Log360 can help to detect and mitigate PowerShell execution attacks and such stealthy attacks with a suite of security features like:
- Behavior analytics
- Mitre ATT&CK reports and
- Correlation of network events
How to detect and mitigate PowerShell execution attacks like T1059 using Log360
Log360 is a unified SIEM solution with integrated DLP and CASB capabilities that detects, prioritizes, investigates, and responds to security threats. It provides holistic security visibility across on-premises, cloud, and hybrid networks with its intuitive and advanced security analytics and monitoring capabilities.
- Script block logging analysis
- Behavioral analytics
- MITRE ATT&CK
Script block logging analysis
Script block logging is a PowerShell logging and auditing capability, which plays a crucial role in capturing the detailed information about scripts and PowerShell commands that are being executed within an environment. By enabling this, enterprises can keep an eye on the commands and scripts that are being executed by users, administrators, or potentially malicious threat actors.
Threat hunters find it difficult to keep track of all the event logs generated by PowerShell scripts. To monitor all these event logs, organizations can utilize a SIEM solution like Log360, which uses Active Directory auditing to simplify threat hunting.
Behavioral analytics
With help of Log360's UEBA feature, threat hunters can identify anomalous PowerShell activities like unusual usage patterns, excessive command executions, or attempts to evade detection through obfuscation techniques. It also provides customizable risk scores for each anomaly, helping you prioritize threats based on severity.
MITRE ATT&CK
Log360's MITRE ATT&CK framework reports help in detecting and mitigating PowerShell-related threats like running malicious code to control the victim's systems.

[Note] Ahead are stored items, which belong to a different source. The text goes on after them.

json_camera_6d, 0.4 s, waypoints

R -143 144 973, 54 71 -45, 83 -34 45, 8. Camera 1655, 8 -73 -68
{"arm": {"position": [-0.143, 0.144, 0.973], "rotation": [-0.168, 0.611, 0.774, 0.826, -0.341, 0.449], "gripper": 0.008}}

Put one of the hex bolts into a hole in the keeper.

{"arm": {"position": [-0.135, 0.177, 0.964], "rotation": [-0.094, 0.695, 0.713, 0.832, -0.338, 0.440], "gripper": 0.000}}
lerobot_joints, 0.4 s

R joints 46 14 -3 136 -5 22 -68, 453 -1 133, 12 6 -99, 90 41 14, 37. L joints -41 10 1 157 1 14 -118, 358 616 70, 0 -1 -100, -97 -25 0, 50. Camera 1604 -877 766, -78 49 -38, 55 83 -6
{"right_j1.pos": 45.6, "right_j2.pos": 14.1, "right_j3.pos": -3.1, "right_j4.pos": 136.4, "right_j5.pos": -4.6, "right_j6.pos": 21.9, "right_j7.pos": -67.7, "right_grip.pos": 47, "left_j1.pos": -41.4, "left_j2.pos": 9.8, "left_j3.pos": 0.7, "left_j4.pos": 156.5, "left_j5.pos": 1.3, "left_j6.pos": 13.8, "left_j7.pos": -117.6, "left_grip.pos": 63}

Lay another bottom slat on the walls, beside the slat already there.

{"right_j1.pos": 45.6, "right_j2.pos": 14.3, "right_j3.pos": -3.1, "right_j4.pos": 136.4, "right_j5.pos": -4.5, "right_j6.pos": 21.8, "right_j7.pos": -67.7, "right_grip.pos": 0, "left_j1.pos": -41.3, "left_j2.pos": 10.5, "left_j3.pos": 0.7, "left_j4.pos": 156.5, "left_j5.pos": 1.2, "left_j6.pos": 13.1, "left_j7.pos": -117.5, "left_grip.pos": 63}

Here are some MITRE ATT&CK reports that help detect PowerShell activities:
Remote PowerShell sessions
Monitor Sysmon event ID 10 (process access) and event ID 4688/4689 (new process has been created/ended), which are used to record the executed command lines. By analyzing the command lines, you can detect potentially malicious uses of PowerShell.
PowerShell downgrade attack
To prevent downgrade attacks, threat hunters should check for event ID 400 or 4688, each of which indicate the start of PowerShell activity, whether local or remote. This is an Engine Lifecycle event and includes the engine version. Check for instances where a PowerShell process (powershell.exe) is created, especially if it's associated with an older version of PowerShell.